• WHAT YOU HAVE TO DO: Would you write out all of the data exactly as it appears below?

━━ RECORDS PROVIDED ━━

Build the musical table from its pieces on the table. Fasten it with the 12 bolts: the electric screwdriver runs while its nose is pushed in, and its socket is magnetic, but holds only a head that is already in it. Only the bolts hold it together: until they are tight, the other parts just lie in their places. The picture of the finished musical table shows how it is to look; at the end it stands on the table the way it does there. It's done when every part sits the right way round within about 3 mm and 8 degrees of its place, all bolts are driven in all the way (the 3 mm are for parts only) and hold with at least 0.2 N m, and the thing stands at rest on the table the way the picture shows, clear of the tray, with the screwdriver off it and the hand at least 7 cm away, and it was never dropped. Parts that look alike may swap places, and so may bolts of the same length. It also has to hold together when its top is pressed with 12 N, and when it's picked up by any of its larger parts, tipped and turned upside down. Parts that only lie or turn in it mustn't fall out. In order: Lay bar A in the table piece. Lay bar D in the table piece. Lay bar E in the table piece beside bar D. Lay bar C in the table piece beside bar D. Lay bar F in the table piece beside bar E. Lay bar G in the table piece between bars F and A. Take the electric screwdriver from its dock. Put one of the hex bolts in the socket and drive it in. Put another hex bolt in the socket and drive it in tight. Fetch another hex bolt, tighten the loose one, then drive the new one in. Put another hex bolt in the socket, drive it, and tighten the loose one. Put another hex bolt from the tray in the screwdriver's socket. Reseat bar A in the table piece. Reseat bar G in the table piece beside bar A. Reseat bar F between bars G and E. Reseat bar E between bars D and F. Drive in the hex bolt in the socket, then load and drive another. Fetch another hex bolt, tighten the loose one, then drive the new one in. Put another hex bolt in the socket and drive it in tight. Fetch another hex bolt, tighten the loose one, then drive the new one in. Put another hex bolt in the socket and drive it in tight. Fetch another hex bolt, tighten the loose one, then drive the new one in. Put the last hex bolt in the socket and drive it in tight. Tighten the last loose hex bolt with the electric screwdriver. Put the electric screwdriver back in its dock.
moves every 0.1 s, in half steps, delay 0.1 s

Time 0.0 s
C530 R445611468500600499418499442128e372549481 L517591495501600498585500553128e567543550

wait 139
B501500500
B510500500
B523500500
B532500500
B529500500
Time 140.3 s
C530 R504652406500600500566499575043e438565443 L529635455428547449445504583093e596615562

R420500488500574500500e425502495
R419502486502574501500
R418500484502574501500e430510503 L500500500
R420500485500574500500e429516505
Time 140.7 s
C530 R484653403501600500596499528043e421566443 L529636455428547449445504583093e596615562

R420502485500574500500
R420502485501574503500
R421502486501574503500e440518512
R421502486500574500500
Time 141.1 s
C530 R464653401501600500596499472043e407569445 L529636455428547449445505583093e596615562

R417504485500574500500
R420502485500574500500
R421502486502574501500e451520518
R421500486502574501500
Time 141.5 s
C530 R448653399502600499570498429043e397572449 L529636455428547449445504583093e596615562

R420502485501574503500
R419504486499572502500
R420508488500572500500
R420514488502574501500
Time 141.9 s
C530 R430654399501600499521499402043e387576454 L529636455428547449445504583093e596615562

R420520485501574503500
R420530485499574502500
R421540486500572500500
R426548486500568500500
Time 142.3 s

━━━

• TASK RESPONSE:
Build the musical table from its pieces on the table. Fasten it with the 12 bolts: the electric screwdriver runs while its nose is pushed in, and its socket is magnetic, but holds only a head that is already in it. Only the bolts hold it together: until they are tight, the other parts just lie in their places. The picture of the finished musical table shows how it is to look; at the end it stands on the table the way it does there. It's done when every part sits the right way round within about 3 mm and 8 degrees of its place, all bolts are driven in all the way (the 3 mm are for parts only) and hold with at least 0.2 N m, and the thing stands at rest on the table the way the picture shows, clear of the tray, with the screwdriver off it and the hand at least 7 cm away, and it was never dropped. Parts that look alike may swap places, and so may bolts of the same length. It also has to hold together when its top is pressed with 12 N, and when it's picked up by any of its larger parts, tipped and turned upside down. Parts that only lie or turn in it mustn't fall out. In order: Lay bar A in the table piece. Lay bar D in the table piece. Lay bar E in the table piece beside bar D. Lay bar C in the table piece beside bar D. Lay bar F in the table piece beside bar E. Lay bar G in the table piece between bars F and A. Take the electric screwdriver from its dock. Put one of the hex bolts in the socket and drive it in. Put another hex bolt in the socket and drive it in tight. Fetch another hex bolt, tighten the loose one, then drive the new one in. Put another hex bolt in the socket, drive it, and tighten the loose one. Put another hex bolt from the tray in the screwdriver's socket. Reseat bar A in the table piece. Reseat bar G in the table piece beside bar A. Reseat bar F between bars G and E. Reseat bar E between bars D and F. Drive in the hex bolt in the socket, then load and drive another. Fetch another hex bolt, tighten the loose one, then drive the new one in. Put another hex bolt in the socket and drive it in tight. Fetch another hex bolt, tighten the loose one, then drive the new one in. Put another hex bolt in the socket and drive it in tight. Fetch another hex bolt, tighten the loose one, then drive the new one in. Put the last hex bolt in the socket and drive it in tight. Tighten the last loose hex bolt with the electric screwdriver. Put the electric screwdriver back in its dock.
moves every 0.1 s, in half steps, delay 0.1 s

Time 0.0 s
C530 R445611468500600499418499442128e372549481 L517591495501600498585500553128e567543550

wait 139
B501500500
B510500500
B523500500
B532500500
B529500500
Time 140.3 s
C530 R504652406500600500566499575043e438565443 L529635455428547449445504583093e596615562

R420500488500574500500e425502495
R419502486502574501500
R418500484502574501500e430510503 L500500500
R420500485500574500500e429516505
Time 140.7 s
C530 R484653403501600500596499528043e421566443 L529636455428547449445504583093e596615562

R420502485500574500500
R420502485501574503500
R421502486501574503500e440518512
R421502486500574500500
Time 141.1 s
C530 R464653401501600500596499472043e407569445 L529636455428547449445505583093e596615562

R417504485500574500500
R420502485500574500500
R421502486502574501500e451520518
R421500486502574501500
Time 141.5 s
C530 R448653399502600499570498429043e397572449 L529636455428547449445504583093e596615562

R420502485501574503500
R419504486499572502500
R420508488500572500500
R420514488502574501500
Time 141.9 s
C530 R430654399501600499521499402043e387576454 L529636455428547449445504583093e596615562

R420520485501574503500
R420530485499574502500
R421540486500572500500
R426548486500568500500
Time 142.3 s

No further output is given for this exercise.